I vessilli con la croce uncinata rompono il grigiore del Nurburgring, sta per partire il Gran Premio di Germania, una delle gare clou della stagione: è il 28 luglio 1935, nel pieno della falsa estate tedesca. Malgrado il cielo gonfio di pioggia, duecentomila tifosi assediano il circuito di Adenau, nella Renania Palatinato. Ombrelli, salsicce, birra e motori. Una scampagnata a caccia di un improbabile sole e di forti emozioni. Le pendici boscose dell'Eifel sono coperte da una folla rumorosa venuta ad assistere al grande scontro fra i bolidi color agento della Mercedes e dell'Auto Union.
Tedeschi contro italiani
I due squadroni tedeschi sono pronti a una battaglia feroce: la Mercedes con Caracciola, Fagioli, Lang, von Brauchitsch e Geiger, l'Auto Union con Rosemeyer, Varzi, Stuck e Pietsch. Ci sono anche le Alfa Romeo di Nuvolari, Chiron, Brivio e Balestrero, ma sembrano condannate a fare da comparse. Potenza, tecnica, denaro, prestigio. La Germania ha investito molto sulle 8 cilindri Mercedes e sulle 16 cilindri Auto Union di Ferdinand Porsche e ora sta raccogliendo i frutti. «Nuvolari ha solo un glorioso passato - dice Neubauer, l'arrogante capo della Mercedes - Il presente e il futuro appartengono ai piloti del Fuehrer».
La vecchia Alfa P.3
Quel giorno, sul circuito maledetto segnato da tante croci, l'Alfa schiera la vecchia P3 dell'ingegner Vittorio Jano, una 3.000 a 8 cilindri, con 225 cavalli contro i 500 dei bolidi d'argento. I tedeschi sono più forti. Usano materiali nuovi, sprigionano potenze spaventose. Ma Nuvolari non ci sta: è malandato in salute, cammina zoppicando, ha il corpo in cui ogni ferita è un ricordo, ha vinto tutto ma non è appagato. Indossa l'inseparabile polo gialla con le iniziali, pantaloni azzurri, la tartaruga d'oro portafortuna dono di D'Annunzio, il nastro tricolore al collo e vuol dimostrare, ancora una volta, di poter fare la differenza, di non essere al tramonto: di essere ancora il numero uno.
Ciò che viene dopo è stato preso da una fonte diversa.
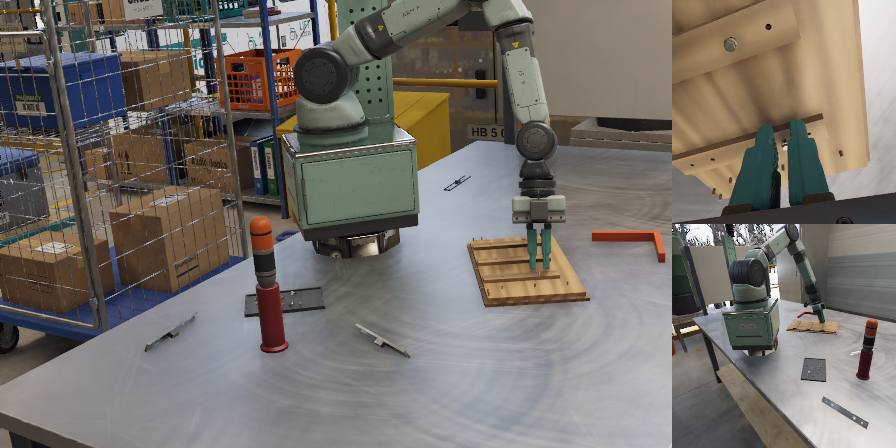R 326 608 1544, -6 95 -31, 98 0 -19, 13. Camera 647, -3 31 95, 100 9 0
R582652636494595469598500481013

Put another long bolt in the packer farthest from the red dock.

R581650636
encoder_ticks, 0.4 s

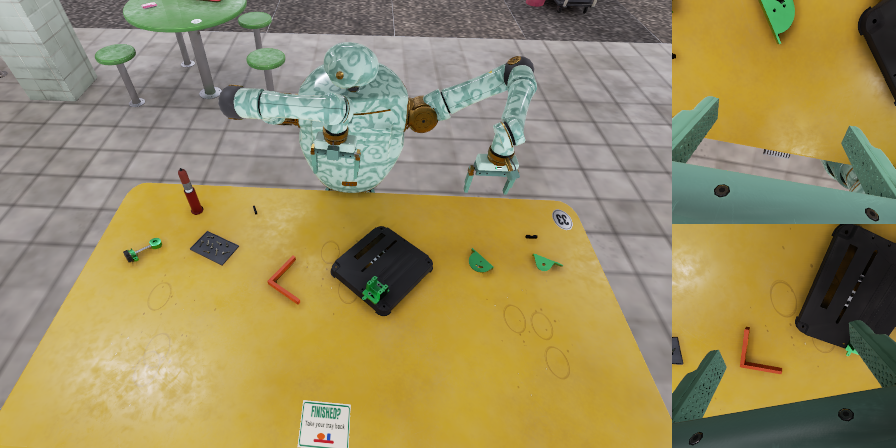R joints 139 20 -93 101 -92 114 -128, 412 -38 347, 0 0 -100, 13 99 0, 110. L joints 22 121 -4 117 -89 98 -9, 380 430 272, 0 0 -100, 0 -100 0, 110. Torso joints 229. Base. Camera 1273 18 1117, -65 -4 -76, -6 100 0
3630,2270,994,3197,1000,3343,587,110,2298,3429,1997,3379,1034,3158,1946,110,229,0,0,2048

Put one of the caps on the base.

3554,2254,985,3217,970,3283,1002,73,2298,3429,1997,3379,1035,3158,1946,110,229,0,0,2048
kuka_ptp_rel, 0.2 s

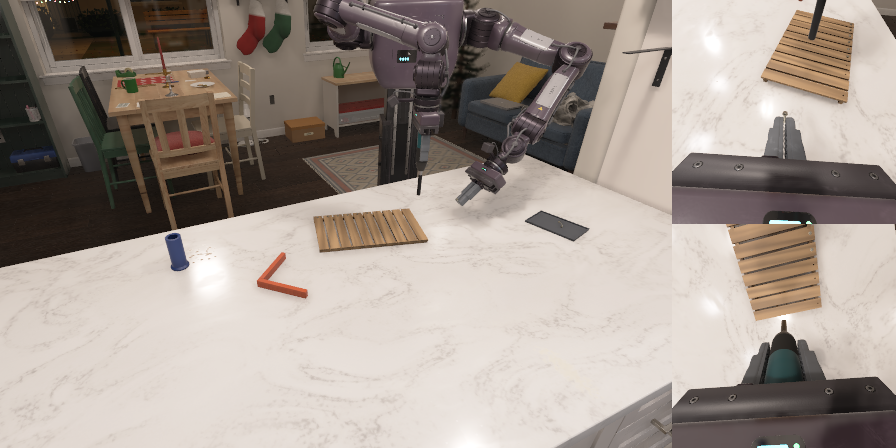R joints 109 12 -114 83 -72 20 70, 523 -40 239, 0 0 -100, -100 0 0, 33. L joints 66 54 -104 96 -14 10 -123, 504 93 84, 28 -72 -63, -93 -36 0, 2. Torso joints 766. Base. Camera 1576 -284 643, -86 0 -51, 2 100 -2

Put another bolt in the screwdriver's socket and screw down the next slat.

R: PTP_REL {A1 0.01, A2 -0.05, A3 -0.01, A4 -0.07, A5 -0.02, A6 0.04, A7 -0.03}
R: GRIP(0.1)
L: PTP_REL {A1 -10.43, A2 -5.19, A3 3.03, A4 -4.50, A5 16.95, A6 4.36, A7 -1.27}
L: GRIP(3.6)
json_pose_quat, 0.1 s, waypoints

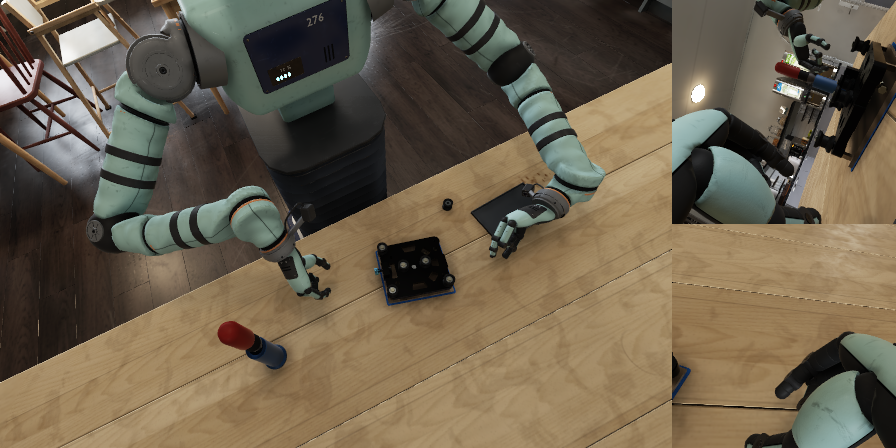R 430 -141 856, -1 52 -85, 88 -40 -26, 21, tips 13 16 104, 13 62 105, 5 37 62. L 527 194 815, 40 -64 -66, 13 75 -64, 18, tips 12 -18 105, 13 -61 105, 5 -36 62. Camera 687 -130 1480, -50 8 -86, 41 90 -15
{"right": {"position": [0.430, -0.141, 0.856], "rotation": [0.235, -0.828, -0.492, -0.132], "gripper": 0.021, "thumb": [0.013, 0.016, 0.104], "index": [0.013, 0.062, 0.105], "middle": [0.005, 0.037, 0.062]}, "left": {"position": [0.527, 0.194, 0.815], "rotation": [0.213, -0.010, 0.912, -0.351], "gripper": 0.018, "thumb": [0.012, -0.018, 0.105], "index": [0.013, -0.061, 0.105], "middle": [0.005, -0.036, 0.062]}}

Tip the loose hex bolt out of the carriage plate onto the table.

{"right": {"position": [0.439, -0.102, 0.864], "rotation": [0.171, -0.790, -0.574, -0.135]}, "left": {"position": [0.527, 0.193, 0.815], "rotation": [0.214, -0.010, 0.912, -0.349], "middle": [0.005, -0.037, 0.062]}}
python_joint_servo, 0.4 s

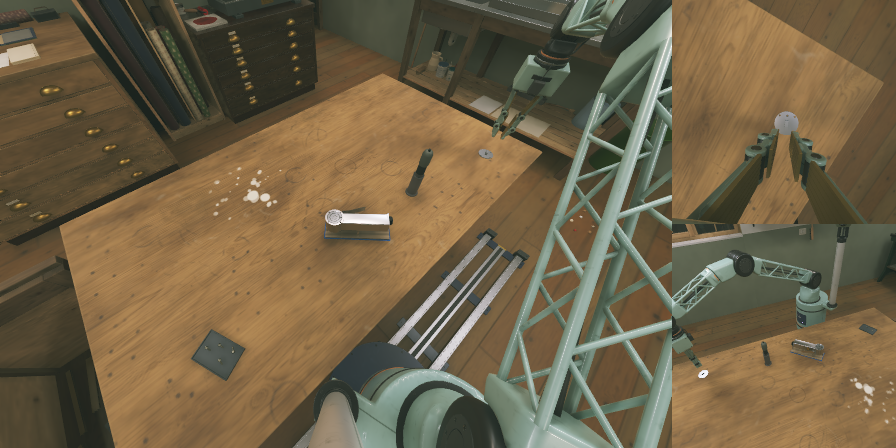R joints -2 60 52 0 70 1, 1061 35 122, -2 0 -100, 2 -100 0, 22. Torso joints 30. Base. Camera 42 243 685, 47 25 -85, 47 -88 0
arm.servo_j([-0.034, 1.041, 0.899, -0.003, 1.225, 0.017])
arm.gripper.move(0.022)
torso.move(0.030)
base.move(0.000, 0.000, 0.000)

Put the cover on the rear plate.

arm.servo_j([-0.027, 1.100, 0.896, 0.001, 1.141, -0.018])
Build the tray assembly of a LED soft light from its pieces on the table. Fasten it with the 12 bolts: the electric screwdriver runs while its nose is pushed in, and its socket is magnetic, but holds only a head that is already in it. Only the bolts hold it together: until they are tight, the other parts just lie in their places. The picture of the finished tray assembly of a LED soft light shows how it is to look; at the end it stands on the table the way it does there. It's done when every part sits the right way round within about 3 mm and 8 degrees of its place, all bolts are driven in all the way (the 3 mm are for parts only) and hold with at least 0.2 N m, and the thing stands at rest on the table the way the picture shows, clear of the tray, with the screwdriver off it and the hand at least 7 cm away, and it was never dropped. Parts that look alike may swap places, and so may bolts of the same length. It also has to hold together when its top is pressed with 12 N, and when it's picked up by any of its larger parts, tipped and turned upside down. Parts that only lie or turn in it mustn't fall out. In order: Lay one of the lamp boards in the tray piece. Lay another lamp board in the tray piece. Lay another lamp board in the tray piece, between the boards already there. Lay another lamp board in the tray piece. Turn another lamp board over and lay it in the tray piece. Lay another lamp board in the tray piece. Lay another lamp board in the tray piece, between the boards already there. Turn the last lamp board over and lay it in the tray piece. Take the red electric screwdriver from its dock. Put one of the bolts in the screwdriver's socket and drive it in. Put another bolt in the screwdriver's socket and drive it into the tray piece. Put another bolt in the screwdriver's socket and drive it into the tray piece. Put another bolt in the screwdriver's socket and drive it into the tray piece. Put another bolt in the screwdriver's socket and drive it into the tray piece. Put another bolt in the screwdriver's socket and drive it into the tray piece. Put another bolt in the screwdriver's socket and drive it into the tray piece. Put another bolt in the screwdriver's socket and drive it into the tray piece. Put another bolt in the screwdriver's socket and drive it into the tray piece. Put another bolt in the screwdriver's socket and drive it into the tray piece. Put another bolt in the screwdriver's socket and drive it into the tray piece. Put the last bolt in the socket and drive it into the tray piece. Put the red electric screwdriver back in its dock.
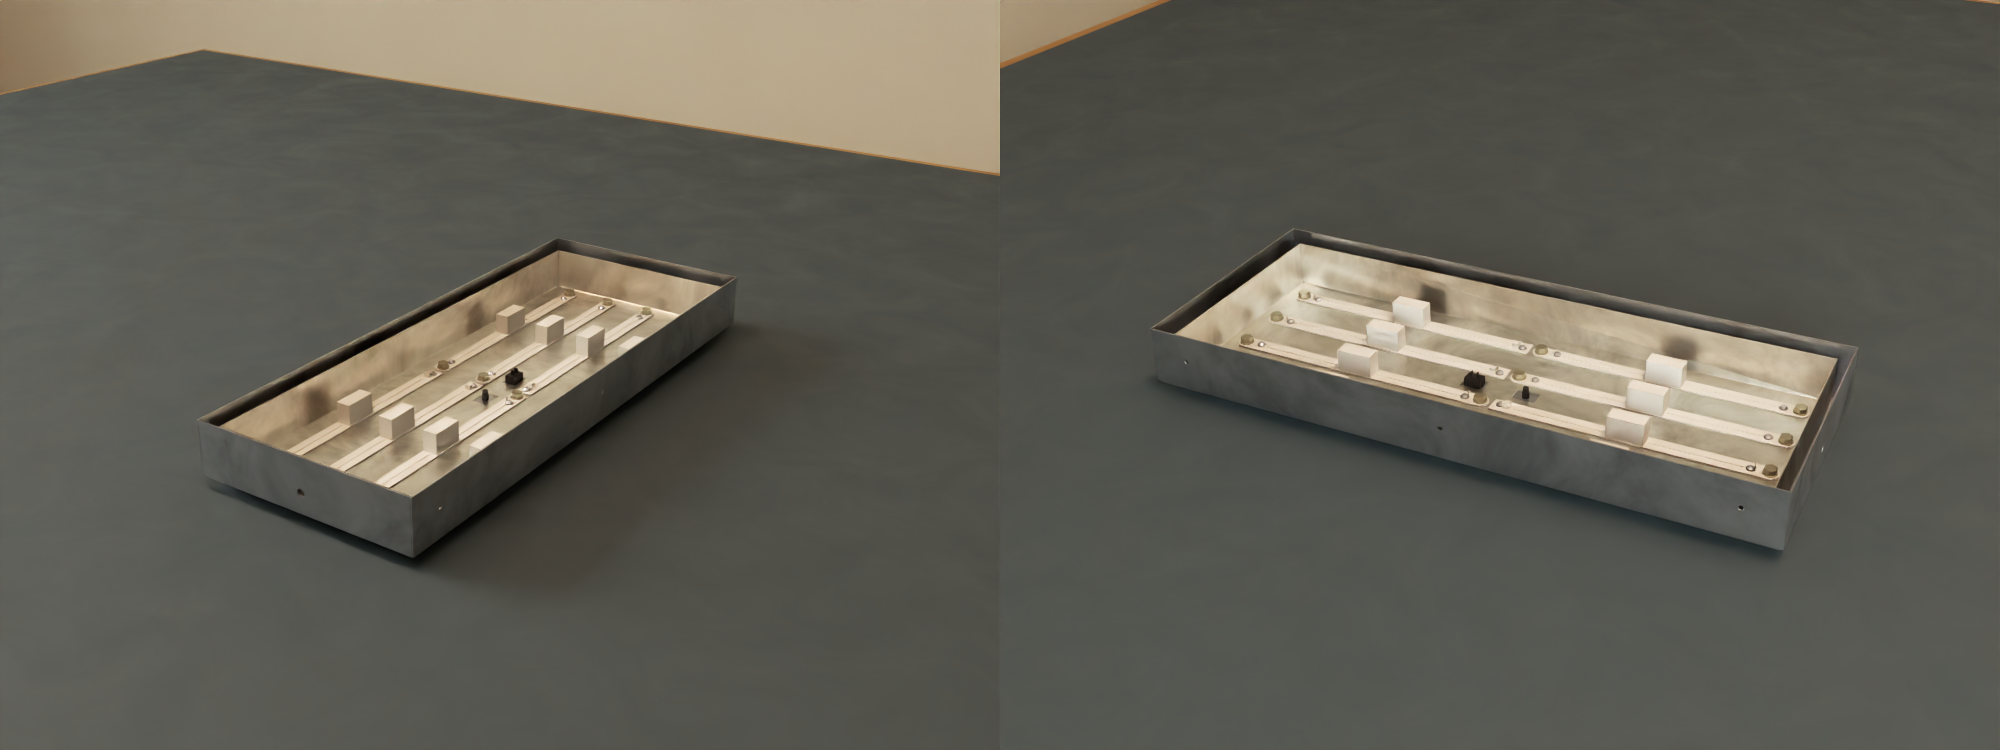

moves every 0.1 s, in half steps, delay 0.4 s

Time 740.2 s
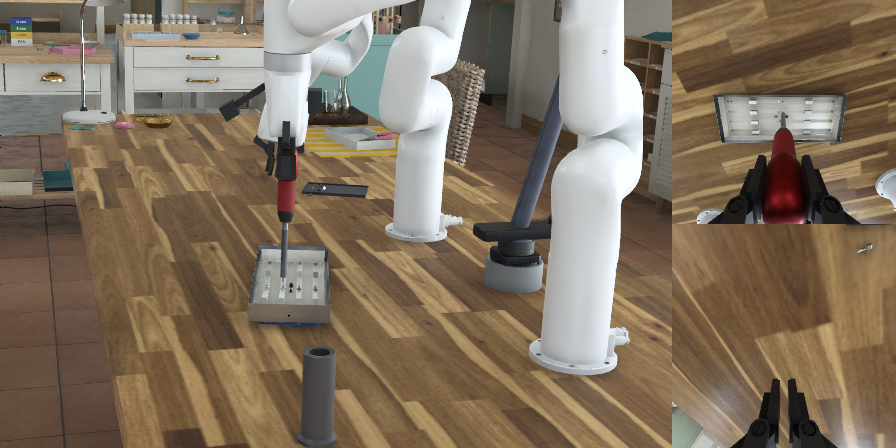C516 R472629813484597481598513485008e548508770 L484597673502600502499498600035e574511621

Il capolavoro del "Nivola"
Il Nurburgring, circuito tortuoso e difficile, è tagliato su misura per lui. Le curve, da sempre, sono sue alleate, sue complici: all'Eifel sono 174 e possono annullare i cavalli di differenza fra l'Alfa e i bolidi tedeschi. La mattina della gara il "Nivola" dice: «Oggi me lo sento, vinco io, trovate una bella bandiera tricolore». Sarà di parola. Tra i pini fasciati di nebbia del circuito più infernale del mondo, Nuvolari compie il suo capolavoro. Resiste al ritmo vertiginoso dei tedeschi e viene fuori alla distanza. All'ultimo giro supera von Brauchitsch e vince di forza.
La leggenda
Quel giorno, nell'urlo lacerante dei motori, sulla pista buia che taglia i monti, Nuvolari innesta la marcia della leggenda. Uomo e campione del suo tempo, nazionalista con un timbro di audacia dannunziana, arruolato d'autorità nella legione fascista dei miti, corteggiato dalle dame di cuori più titolate d'Italia, diventa l'emblema sportivo di un Paese che si appresta, sulle ali della presunzione, a conquistare un impero.